杜恪向北踱步,低语道:“殿下莫非忘了,关外或许藏着您最大的倚仗。若能与之修好,许以重利,或可助殿下扭转乾坤,自然京城内的臂助亦不可少。”
唐骁猛然醒悟,厉声喝道:“杜恪,你这是要将康王推入火坑不成?”
杜恪神色自若:“殿下此刻进退维谷,与其坐以待毙,不如放手一搏,或许柳暗花明?”
“这。。。。。。”
康王踌躇不定,一来他素来不屑与虎视眈眈的北蛮往来;二来即便在京中起事,面对秦王府五百精锐,他的亲兵也毫无胜算。
“禀殿下,荣国府贾赦求见。”
杜恪眼中精光一闪,快步上前贺道:“恭喜殿下,这京城内的第一份助力,已然送上门来。”
康王精神为之一振。
须知如今京营兵权,正握在宁国府贾代化手中。
“先生,快教孤如何应对?”
杜恪轻抚长须,成竹在胸:“殿下只需冷面相对,不必假以辞色。”
康王疑惑:“这是何故?不是孤有求于人?”
“殿下依计行事便是。。。。。。”
甫入大同府,贾赦便觉心头一紧。
整座城池仿佛被无形的阴云笼罩,令人窒息。
街巷间兵卒往来如梭,城门虽开半扇,却只进不出。
盘查之严,连他也被搜身方得入城。
及至康王暂居的将军府,肃杀之气更甚。
贾赦垂趋入,偷觑康王面色阴沉如铁,慌忙行礼:“荣国府一等国公之子贾赦,叩见康王殿下。”

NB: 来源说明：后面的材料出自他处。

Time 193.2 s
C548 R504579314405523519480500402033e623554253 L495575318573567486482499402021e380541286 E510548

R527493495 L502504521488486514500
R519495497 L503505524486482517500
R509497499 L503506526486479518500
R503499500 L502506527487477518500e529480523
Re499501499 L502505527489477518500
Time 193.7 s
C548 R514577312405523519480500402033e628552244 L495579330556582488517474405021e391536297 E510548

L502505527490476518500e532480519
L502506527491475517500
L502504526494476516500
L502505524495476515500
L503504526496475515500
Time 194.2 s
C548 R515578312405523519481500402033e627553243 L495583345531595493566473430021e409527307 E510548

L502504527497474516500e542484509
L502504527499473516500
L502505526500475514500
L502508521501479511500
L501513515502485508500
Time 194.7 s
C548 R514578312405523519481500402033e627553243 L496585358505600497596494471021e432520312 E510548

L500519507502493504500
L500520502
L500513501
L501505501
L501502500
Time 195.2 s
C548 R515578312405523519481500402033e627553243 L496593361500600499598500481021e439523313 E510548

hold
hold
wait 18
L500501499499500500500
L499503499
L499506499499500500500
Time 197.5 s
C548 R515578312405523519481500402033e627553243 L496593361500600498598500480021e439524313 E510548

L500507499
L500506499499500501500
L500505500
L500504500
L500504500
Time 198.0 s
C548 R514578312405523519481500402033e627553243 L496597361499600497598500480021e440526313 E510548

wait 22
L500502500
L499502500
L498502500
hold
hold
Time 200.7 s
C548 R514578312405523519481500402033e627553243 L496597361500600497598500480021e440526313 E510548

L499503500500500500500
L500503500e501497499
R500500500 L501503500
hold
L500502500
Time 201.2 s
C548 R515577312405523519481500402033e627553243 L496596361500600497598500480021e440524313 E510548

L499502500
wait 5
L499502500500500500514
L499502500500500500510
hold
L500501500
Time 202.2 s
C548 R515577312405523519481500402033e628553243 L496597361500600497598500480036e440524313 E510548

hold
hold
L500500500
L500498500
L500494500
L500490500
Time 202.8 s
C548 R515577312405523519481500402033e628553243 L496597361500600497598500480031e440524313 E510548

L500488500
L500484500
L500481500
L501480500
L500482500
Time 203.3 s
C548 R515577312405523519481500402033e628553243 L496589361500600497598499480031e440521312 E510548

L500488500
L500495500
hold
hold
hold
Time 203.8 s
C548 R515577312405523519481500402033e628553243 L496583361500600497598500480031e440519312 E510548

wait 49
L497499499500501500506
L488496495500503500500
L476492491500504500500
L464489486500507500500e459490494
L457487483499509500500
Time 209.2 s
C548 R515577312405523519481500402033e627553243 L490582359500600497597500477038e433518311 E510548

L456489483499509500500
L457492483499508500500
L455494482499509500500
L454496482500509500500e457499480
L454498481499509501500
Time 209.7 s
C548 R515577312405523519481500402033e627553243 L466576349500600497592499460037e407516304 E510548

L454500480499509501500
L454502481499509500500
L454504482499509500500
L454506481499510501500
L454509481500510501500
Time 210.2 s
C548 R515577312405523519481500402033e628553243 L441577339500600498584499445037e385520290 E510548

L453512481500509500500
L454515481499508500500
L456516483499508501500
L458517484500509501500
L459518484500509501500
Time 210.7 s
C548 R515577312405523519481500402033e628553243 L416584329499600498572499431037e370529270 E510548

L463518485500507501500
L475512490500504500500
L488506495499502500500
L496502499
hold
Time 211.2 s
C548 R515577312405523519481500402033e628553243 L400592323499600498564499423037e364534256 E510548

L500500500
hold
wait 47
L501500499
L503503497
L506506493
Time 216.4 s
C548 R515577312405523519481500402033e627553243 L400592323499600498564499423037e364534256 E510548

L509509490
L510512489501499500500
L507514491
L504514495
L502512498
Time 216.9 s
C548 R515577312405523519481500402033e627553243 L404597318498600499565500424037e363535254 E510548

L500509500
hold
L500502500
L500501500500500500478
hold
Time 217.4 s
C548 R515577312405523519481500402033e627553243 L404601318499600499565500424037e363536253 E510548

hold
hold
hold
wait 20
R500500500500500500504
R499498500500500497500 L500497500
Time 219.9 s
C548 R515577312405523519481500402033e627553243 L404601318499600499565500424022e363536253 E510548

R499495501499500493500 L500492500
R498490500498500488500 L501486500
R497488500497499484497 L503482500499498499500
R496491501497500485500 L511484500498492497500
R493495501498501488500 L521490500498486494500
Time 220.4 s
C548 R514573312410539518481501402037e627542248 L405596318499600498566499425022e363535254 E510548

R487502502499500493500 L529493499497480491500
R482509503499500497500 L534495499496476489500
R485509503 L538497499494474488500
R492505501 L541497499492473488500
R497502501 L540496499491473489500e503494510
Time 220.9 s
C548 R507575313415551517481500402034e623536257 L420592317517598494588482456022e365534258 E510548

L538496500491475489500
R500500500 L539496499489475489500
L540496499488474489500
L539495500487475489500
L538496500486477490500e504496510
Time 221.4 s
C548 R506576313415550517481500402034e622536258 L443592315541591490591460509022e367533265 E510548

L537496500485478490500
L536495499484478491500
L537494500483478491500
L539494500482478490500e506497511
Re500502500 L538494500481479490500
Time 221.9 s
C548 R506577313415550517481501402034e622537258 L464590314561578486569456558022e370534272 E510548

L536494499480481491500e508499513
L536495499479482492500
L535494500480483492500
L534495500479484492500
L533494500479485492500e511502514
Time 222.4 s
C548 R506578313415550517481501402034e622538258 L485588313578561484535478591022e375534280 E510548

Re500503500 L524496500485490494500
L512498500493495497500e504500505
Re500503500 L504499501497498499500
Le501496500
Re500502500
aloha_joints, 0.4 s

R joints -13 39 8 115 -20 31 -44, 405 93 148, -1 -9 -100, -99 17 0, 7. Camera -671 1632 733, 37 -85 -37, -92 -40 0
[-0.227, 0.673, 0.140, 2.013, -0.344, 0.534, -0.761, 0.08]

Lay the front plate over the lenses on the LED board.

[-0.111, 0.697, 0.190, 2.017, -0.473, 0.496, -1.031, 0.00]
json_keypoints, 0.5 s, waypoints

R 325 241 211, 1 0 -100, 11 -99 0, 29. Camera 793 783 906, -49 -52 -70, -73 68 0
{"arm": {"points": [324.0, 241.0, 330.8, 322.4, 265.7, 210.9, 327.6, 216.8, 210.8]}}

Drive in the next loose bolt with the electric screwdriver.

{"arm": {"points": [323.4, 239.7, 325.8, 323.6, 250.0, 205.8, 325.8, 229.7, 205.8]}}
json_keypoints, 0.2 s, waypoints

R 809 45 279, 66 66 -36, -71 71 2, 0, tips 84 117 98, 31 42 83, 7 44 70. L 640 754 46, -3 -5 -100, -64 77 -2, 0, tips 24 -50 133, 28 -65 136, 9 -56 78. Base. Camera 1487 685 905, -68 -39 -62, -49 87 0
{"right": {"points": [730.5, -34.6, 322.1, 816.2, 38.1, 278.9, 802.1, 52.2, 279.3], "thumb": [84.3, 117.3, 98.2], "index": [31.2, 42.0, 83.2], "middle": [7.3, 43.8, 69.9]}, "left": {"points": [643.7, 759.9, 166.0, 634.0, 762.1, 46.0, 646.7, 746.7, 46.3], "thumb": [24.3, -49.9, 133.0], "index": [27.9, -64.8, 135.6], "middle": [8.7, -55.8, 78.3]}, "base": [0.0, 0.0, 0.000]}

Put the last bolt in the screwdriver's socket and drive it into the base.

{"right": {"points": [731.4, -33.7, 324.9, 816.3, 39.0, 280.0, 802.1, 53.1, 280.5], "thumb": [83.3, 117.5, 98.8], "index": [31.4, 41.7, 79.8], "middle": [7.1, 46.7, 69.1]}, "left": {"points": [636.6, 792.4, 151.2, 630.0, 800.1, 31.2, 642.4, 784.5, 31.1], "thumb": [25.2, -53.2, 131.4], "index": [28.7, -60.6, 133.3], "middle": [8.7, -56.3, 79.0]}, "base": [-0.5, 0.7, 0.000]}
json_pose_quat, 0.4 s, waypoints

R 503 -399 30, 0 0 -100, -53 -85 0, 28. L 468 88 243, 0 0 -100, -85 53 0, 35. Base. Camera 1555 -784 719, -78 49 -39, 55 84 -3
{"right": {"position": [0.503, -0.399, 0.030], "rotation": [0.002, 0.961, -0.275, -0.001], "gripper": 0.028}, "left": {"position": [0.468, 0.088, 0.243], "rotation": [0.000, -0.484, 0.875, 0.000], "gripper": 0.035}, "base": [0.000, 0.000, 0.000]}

康王虚抬手腕,语气淡漠:“平身吧。即便你不来,孤也要修书荣国府。你既来了,倒也省事。”
康王府与荣国府素无往来,何况老国公尚在前线,能有何事相商?
贾赦顿觉不妙。
“殿下,可是出了什么变故?”
忽见杜恪拍案而起,戟指怒喝:“变故?天大的变故!荣国公边关兵败,累及殿下功亏一篑,东宫之位就此断送!如今殿下还要为被俘的荣国公向北蛮低头,岂有此理!你荣国府欠下的这笔债,该如何偿还?”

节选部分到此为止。